Iklan Tintanesia
Promosi
Scroll untuk melanjutkan membaca

Khidmah Budaya, Mengulik Epos Telaga Rambit Sidayu dari Masa ke Masa

Foto bersama narasumber dan pengurus KOTASEGER (Sastrapantura/Zuhdi) 

SASTRAPANTURA,GRESIK - Sebuah diskusi budaya bertajuk “Epos Telaga Rambit Sidayu dari Masa ke Masa” sukses digelar oleh KOTASEGER INDONESIA. Acara rutin ini kembali menghidupkan ruang Musium Kanjeng Sepuh Sidayu pada tanggal 29 November 2025. Para pecinta sejarah dan budaya memadati lokasi untuk menyimak khazanah lokal yang sarat makna.

Diskusi tersebut menghadirkan tiga narasumber kompeten di bidangnya masing-masing. Moderator yang handal Bapak Fatihuddin mengatur ritme pembahasan berjalan mendalam dan mengalir, mulai dari kajian ilmiah hingga kesaksian folklor yang turun-temurun. Audien pun diajak menyelami setiap lapisan waktu yang membentuk legenda telaga tersebut.

Mengungkap Asal-Usul Melalui Kajian Toponimi

Narasumber utama, Bapak Eko Jarwanto, seorang sejarawan Gresik, membedah asal-usul Telaga Rambit dari sudut pandang toponimi. Toponimi adalah ilmu yang mempelajari asal-usul nama tempat beserta perkembangannya. Melalui pendekatan ini, beliau mengupas makna tersembunyi di balik penamaan “Rambit”.

Kemudian, Eko Jarwanto menjelaskan bahwa kata “rambit” diduga kuat berkaitan dengan kondisi geografis lokasi di masa lampau. Ia menghubungkannya dengan kata dalam Bahasa Jawa Kuno yang merujuk pada sesuatu yang penuh atau berjalin. Analisis ini memberikan perspektif baru mengenai lingkungan awal kawasan telaga sebelum menjadi situs budaya.
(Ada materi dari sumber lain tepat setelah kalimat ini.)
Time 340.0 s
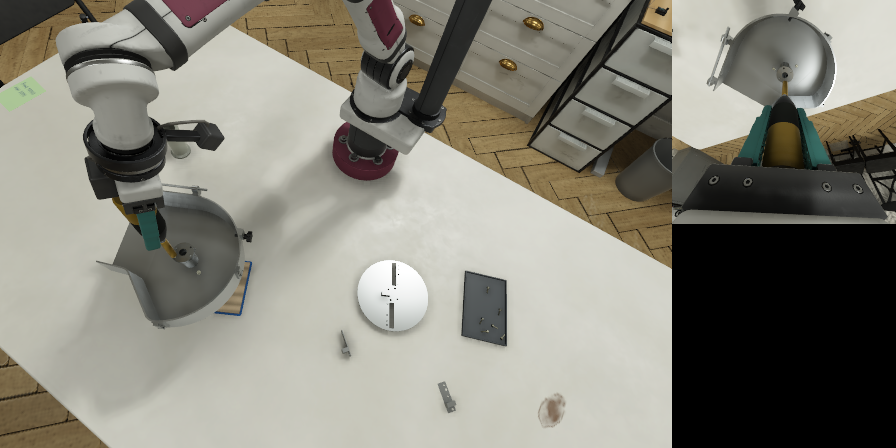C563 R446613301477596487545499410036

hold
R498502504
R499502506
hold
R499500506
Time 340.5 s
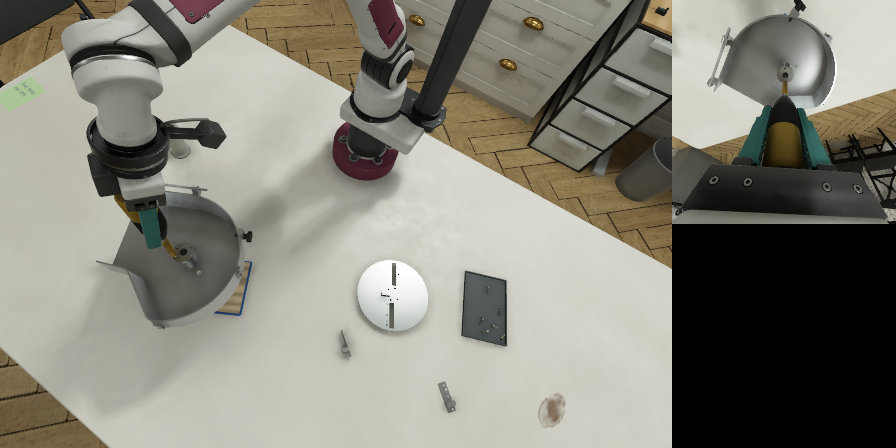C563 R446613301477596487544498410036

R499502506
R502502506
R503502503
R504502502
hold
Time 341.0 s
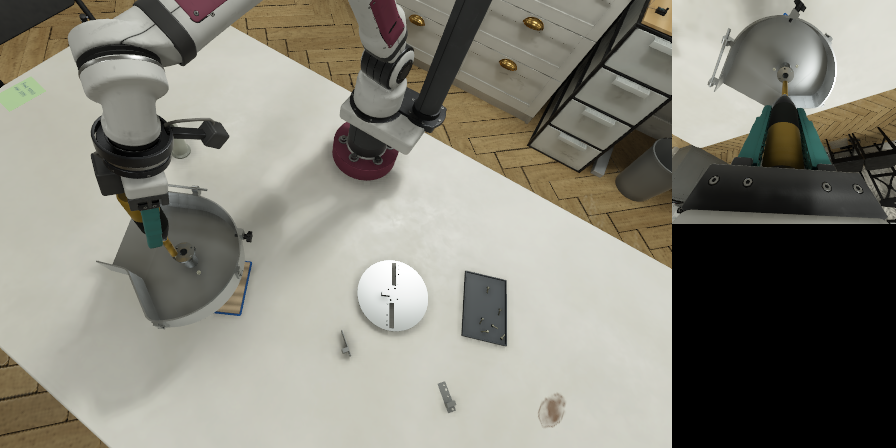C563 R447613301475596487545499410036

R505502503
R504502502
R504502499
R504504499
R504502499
Perlu diketahui, bahwa kajian ilmiahnya tidak berhenti pada penamaan saja. Pak Eko juga memaparkan data historis mengenai fungsi telaga dalam peradaban masyarakat Sidayu tempo dulu. Revitalisasi yang dilakukan saat ini, menurutnya, harus selaras dengan khitah awal keberadaan tempat bersejarah tersebut. Upaya pelestarian dinilainya sebagai langkah tepat untuk menjaga ingatan kolektif.
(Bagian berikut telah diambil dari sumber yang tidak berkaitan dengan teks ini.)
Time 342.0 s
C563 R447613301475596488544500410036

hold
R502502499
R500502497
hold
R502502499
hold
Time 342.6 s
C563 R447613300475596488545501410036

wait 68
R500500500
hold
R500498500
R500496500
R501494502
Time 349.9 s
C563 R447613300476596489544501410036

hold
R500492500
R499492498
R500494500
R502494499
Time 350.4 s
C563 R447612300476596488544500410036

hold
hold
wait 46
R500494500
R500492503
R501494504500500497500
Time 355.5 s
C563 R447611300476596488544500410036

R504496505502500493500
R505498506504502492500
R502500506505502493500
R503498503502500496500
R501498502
Revitalisasi dan Tantangan Kelestarian Telaga

Pembicaraan kemudian merambah pada upaya pelestarian dan tantangan yang dihadapi Telaga Rambit di era modern. Eko Jarwanto menekankan pentingnya pendekatan berbasis komunitas dalam program revitalisasi. Keterlibatan masyarakat setempat dianggap sebagai kunci utama keberlanjutan.

Lalu, beliau memaparkan bahwa revitalisasi bukan sekadar pemugaran fisik semata. Nilai-nilai budaya dan spiritual yang melekat pada telaga harus terus dihidupkan melalui berbagai aktivitas. Sinergi antara pemerintah, akademisi, dan warga dinilai mampu menciptakan model konservasi yang komprehensif.

Kendatipun demikian, tantangan seperti perubahan tata ruang dan pergeseran nilai sosial tetap mengemuka. Pak Eko menyerukan pentingnya edukasi berkelanjutan kepada generasi muda. Dengan demikian, fungsi telaga sebagai pusat peradaban dapat tetap relevan dari masa ke masa.

Kisah Turun-Temurun dan Nilai Folklor

Moderator bersama tiga Narasumber (Sastrapantura/Zuhdi) 

Narasumber kedua, Pak Rakay Lukman, Ketua Lesbumi PC Gresik, membawa audien menyelami dunia folklor yang mengitari Telaga Rambit. Ia membacakan berbagai epos dan cerita rakyat yang telah hidup dalam ingatan masyarakat selama turun-temurun. Kisah-kisah tersebut penuh dengan metafora dan ajaran luhur.

Kemudian, Pak Rakay menjelaskan bagaimana epos berfungsi sebagai medium penyampai nilai-nilai moral dan spiritual. Setiap tokoh dan alur cerita dalam legenda telaga mengandung pesan-pesan kehidupan yang dalam. Folklor bukanlah sekadar dongeng pengantar tidur, melainkan sebuah piagam budaya tidak tertulis.

Meski begitu, ia mengingatkan bahwa tradisi lisan ini sangat rentan terhadap kepunahan. Peran aktif para budayawan dan komunitas sangat dibutuhkan untuk mendokumentasikan dan menyebarluaskannya. Modernisasi dinilainya tidak harus menggusur kearifan lokal yang telah ada.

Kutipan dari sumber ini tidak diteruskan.